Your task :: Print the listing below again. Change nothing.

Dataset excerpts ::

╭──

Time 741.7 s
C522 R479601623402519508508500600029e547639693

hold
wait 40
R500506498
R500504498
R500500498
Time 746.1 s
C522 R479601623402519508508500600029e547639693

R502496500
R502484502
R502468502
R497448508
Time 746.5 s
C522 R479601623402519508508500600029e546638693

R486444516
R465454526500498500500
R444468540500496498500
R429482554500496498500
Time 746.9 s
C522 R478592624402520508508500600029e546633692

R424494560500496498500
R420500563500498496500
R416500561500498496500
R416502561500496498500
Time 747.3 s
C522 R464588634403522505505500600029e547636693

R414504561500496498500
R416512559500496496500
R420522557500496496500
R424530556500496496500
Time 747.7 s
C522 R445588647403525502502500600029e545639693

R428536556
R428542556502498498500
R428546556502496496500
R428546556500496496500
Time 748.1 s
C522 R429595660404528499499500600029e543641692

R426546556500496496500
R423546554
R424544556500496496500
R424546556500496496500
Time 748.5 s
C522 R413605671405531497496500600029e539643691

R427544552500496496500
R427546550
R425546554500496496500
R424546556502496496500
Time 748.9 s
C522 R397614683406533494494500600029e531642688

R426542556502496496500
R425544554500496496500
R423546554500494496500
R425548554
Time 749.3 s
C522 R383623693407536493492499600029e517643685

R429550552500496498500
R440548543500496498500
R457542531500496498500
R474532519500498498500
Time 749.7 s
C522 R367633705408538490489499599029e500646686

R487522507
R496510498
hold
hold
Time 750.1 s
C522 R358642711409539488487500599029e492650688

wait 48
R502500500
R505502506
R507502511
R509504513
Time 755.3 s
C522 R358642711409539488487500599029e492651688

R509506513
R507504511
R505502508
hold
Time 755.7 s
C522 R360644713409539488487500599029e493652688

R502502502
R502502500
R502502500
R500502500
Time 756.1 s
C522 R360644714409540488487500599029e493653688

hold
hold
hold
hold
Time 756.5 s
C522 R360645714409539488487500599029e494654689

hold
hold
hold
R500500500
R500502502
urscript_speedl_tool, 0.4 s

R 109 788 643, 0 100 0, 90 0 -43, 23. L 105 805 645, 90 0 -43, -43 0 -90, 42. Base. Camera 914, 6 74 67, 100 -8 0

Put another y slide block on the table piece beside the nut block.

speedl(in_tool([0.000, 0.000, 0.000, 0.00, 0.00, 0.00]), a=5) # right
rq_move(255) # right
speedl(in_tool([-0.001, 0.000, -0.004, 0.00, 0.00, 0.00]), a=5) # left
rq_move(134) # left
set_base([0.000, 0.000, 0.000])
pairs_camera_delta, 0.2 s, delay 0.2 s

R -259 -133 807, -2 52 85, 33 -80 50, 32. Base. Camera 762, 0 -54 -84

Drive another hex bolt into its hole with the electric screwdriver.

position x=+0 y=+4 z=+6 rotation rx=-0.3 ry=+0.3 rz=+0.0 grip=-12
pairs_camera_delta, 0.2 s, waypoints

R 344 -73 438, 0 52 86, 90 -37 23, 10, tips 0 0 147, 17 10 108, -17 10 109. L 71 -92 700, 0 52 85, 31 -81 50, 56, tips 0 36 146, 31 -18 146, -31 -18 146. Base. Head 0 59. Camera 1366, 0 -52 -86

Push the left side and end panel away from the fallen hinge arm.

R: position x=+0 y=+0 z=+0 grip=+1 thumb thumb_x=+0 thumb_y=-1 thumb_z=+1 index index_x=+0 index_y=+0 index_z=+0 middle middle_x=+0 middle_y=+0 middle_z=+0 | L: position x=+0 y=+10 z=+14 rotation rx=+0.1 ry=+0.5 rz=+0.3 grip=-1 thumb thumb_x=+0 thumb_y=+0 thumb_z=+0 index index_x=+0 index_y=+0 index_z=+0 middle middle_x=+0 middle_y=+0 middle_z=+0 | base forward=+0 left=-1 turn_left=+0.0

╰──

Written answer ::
Time 741.7 s
C522 R479601623402519508508500600029e547639693

hold
wait 40
R500506498
R500504498
R500500498
Time 746.1 s
C522 R479601623402519508508500600029e547639693

R502496500
R502484502
R502468502
R497448508
Time 746.5 s
C522 R479601623402519508508500600029e546638693

R486444516
R465454526500498500500
R444468540500496498500
R429482554500496498500
Time 746.9 s
C522 R478592624402520508508500600029e546633692

R424494560500496498500
R420500563500498496500
R416500561500498496500
R416502561500496498500
Time 747.3 s
C522 R464588634403522505505500600029e547636693

R414504561500496498500
R416512559500496496500
R420522557500496496500
R424530556500496496500
Time 747.7 s
C522 R445588647403525502502500600029e545639693

R428536556
R428542556502498498500
R428546556502496496500
R428546556500496496500
Time 748.1 s
C522 R429595660404528499499500600029e543641692

R426546556500496496500
R423546554
R424544556500496496500
R424546556500496496500
Time 748.5 s
C522 R413605671405531497496500600029e539643691

R427544552500496496500
R427546550
R425546554500496496500
R424546556502496496500
Time 748.9 s
C522 R397614683406533494494500600029e531642688

R426542556502496496500
R425544554500496496500
R423546554500494496500
R425548554
Time 749.3 s
C522 R383623693407536493492499600029e517643685

R429550552500496498500
R440548543500496498500
R457542531500496498500
R474532519500498498500
Time 749.7 s
C522 R367633705408538490489499599029e500646686

R487522507
R496510498
hold
hold
Time 750.1 s
C522 R358642711409539488487500599029e492650688

wait 48
R502500500
R505502506
R507502511
R509504513
Time 755.3 s
C522 R358642711409539488487500599029e492651688

R509506513
R507504511
R505502508
hold
Time 755.7 s
C522 R360644713409539488487500599029e493652688

R502502502
R502502500
R502502500
R500502500
Time 756.1 s
C522 R360644714409540488487500599029e493653688

hold
hold
hold
hold
Time 756.5 s
C522 R360645714409539488487500599029e494654689

hold
hold
hold
R500500500
R500502502
urscript_speedl_tool, 0.4 s

R 109 788 643, 0 100 0, 90 0 -43, 23. L 105 805 645, 90 0 -43, -43 0 -90, 42. Base. Camera 914, 6 74 67, 100 -8 0

Put another y slide block on the table piece beside the nut block.

speedl(in_tool([0.000, 0.000, 0.000, 0.00, 0.00, 0.00]), a=5) # right
rq_move(255) # right
speedl(in_tool([-0.001, 0.000, -0.004, 0.00, 0.00, 0.00]), a=5) # left
rq_move(134) # left
set_base([0.000, 0.000, 0.000])
pairs_camera_delta, 0.2 s, delay 0.2 s

R -259 -133 807, -2 52 85, 33 -80 50, 32. Base. Camera 762, 0 -54 -84

Drive another hex bolt into its hole with the electric screwdriver.

position x=+0 y=+4 z=+6 rotation rx=-0.3 ry=+0.3 rz=+0.0 grip=-12
pairs_camera_delta, 0.2 s, waypoints

R 344 -73 438, 0 52 86, 90 -37 23, 10, tips 0 0 147, 17 10 108, -17 10 109. L 71 -92 700, 0 52 85, 31 -81 50, 56, tips 0 36 146, 31 -18 146, -31 -18 146. Base. Head 0 59. Camera 1366, 0 -52 -86

Push the left side and end panel away from the fallen hinge arm.

R: position x=+0 y=+0 z=+0 grip=+1 thumb thumb_x=+0 thumb_y=-1 thumb_z=+1 index index_x=+0 index_y=+0 index_z=+0 middle middle_x=+0 middle_y=+0 middle_z=+0 | L: position x=+0 y=+10 z=+14 rotation rx=+0.1 ry=+0.5 rz=+0.3 grip=-1 thumb thumb_x=+0 thumb_y=+0 thumb_z=+0 index index_x=+0 index_y=+0 index_z=+0 middle middle_x=+0 middle_y=+0 middle_z=+0 | base forward=+0 left=-1 turn_left=+0.0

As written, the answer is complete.